To run the automated tests, call pnpm test. The tests are run using Jest and the result will be displayed on the terminal.

To run manual tests, call pnpm dev, then you will have access to the create-project and foundry commands from a terminal.

Done developing

Method 1:

You can unlink the CLI packages from their folder (packages/create-project and packages/foundry) by using pnpm unlink

Method 2:

By deleting the files create-project, create-project.*, foundry and foundry.* from %LOCALAPPDATA%\pnpm;

Example in PowerShell:

cd $env:LOCALAPPDATA\pnpm
rm .\create-project .\create-project.CMD .\create-project.ps1 .\foundry .\foundry.CMD .\foundry.ps1

Release the packages

When you are ready to release the packages, you must follow the following steps:

  1. Run pnpm changeset and follow the prompt. For versioning, always follow the SemVer standard.
  2. Commit the newly generated file in your branch and submit a new Pull Request(PR). Changesets will automatically detect the changes and post a message in your pull request telling you that once the PR closes, the versions will be released.
  3. Find someone to review your PR.
  4. Merge the Pull request into main. A GitHub action will automatically trigger and update the version of the packages and publish them to [npm]https://www.npmjs.com/). A tag will also be created on GitHub tagging your PR merge commit.

Troubleshooting

Github

Make sure you're Git is clean (No pending changes).

npm

Make sure GitHub Action has write access to the selected npm packages.

Compilation

If the packages failed to compile, it's easier to debug without executing the full release flow every time. To do so, instead, execute the following command:

pnpm build

By default, packages compilation output will be in their respective dist directory.

Linting errors

If you got linting error, most of the time, they can be fixed automatically using eslint . --fix, if not, follow the report provided by pnpm lint.

Commands

From the project root, you have access to many commands, the main ones are:

dev

Build the packages for development and link them to be called from the local terminal.

pnpm dev

build

Build the packages for release.

pnpm build

test

Run the packages unit tests.

pnpm test

lint

Lint the packages files.

pnpm lint

changeset

To use when you want to publish a new package version. Will display a prompt to fill in the information about your new release.

pnpm changeset

clean

Clean the packages (delete dist folders, clear caches, etc..)

pnpm clean

reset

Reset the monorepo installation (delete dist folders, clear caches, delete node_modules folders, etc..)

pnpm reset

CI

We use GitHub Actions for this repository.
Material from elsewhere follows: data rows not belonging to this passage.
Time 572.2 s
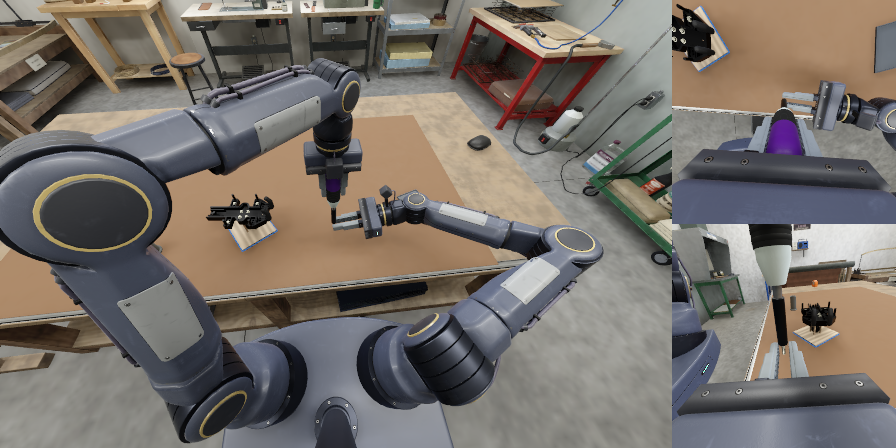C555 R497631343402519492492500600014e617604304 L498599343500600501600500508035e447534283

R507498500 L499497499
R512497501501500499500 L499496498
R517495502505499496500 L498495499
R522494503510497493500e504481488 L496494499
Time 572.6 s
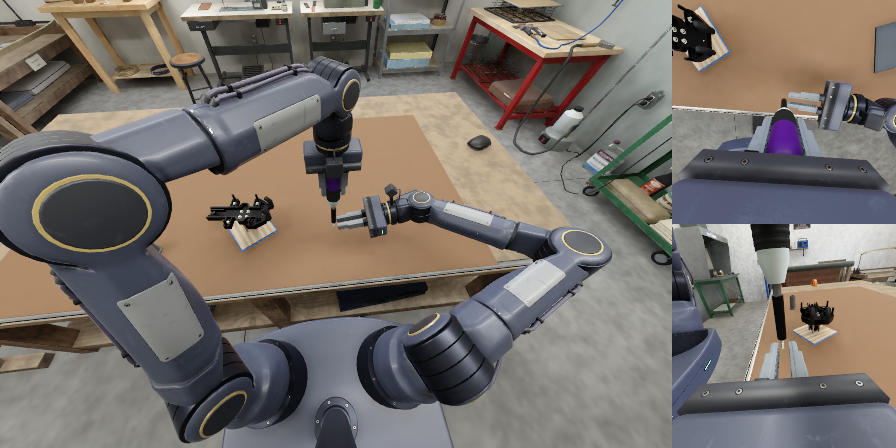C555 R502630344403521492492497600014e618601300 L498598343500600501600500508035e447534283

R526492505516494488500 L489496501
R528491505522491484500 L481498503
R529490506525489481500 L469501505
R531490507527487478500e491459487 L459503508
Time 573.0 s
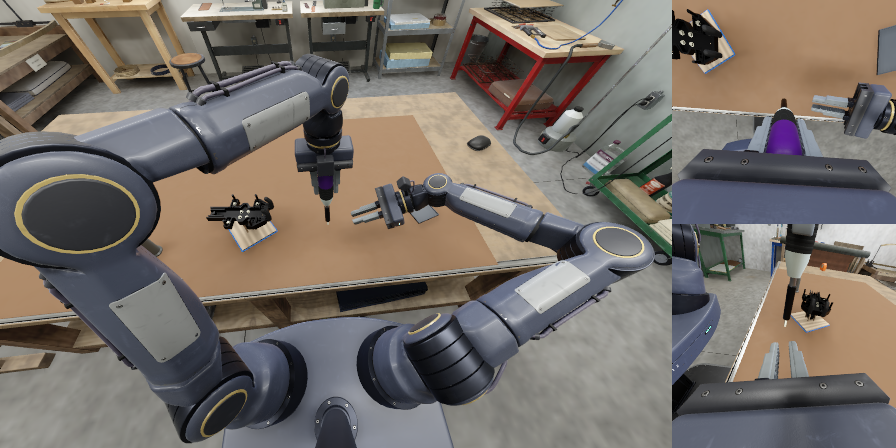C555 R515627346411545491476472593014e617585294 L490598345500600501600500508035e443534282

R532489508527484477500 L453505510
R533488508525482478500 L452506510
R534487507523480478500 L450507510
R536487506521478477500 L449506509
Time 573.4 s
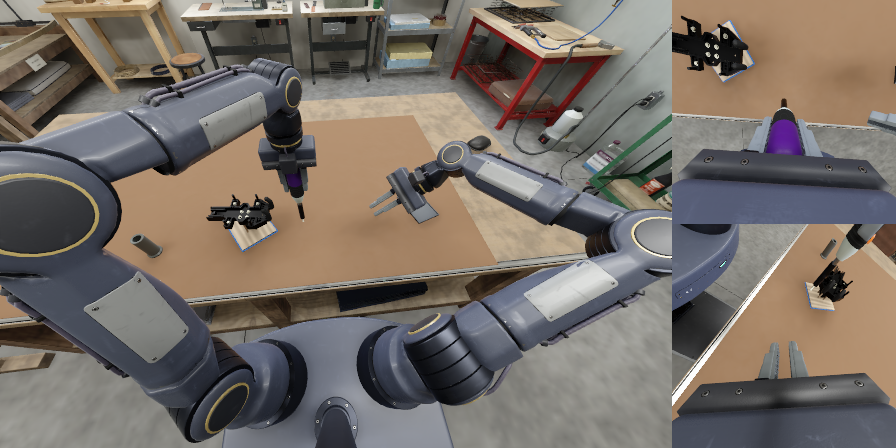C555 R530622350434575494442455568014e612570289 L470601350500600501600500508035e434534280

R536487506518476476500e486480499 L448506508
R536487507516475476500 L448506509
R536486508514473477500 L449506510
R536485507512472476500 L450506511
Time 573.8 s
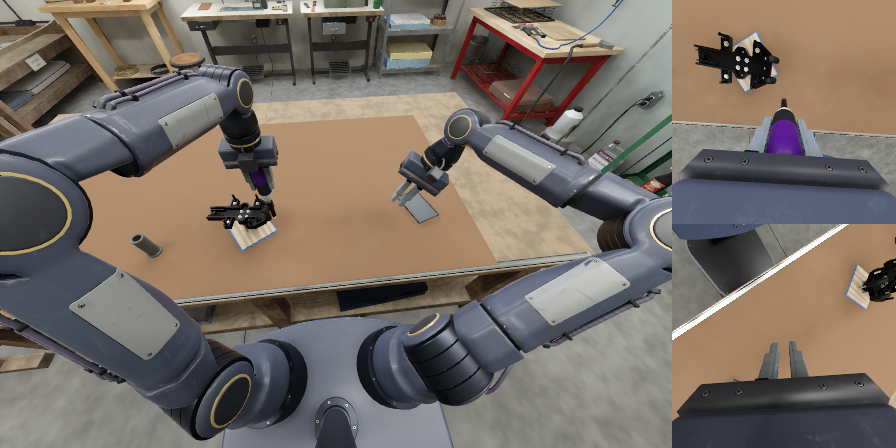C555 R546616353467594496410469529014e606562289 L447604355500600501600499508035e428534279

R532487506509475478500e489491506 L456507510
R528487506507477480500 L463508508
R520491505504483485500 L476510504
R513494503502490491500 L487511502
The configuration is in the .github/workflows folder and the build results available here.

We currently have 2 builds configured:

Changesets

This build run on a push on the main branch, and if theirs a file present in the .changeset folder, will publish the new package version on npm.

CI

This build will trigger when a commit is done in a PR to main or after a push to main and will run build, lint-ci and test commands on the source code.

Add a new package to the monorepo

There are a few steps to add new packages to the monorepo.

Before you add a new package, please read the GSoft GitHub guidelines.

Create the package

First, create a new folder matching the package name in the packages folder.

Open a terminal, navigate to the newly created folder, and execute the following command:

pnpm init

Answer the CLI questions.

Once the package.json file is generated, please read again the GSoft GitHub guidelines and make sure the package name, author and license are valid.

Don't forget to add the npm scope "@workleap" before the package name. For example, if the project name is "foo", your package name should be @workleap/foo.

Make sure the package publish access is public by adding the following to the package.json file:

{
  "publishConfig": {
    "access": "public"
  }
}

Dependencies

npm dependencies and peerDependencies must be added to the package own package.json file.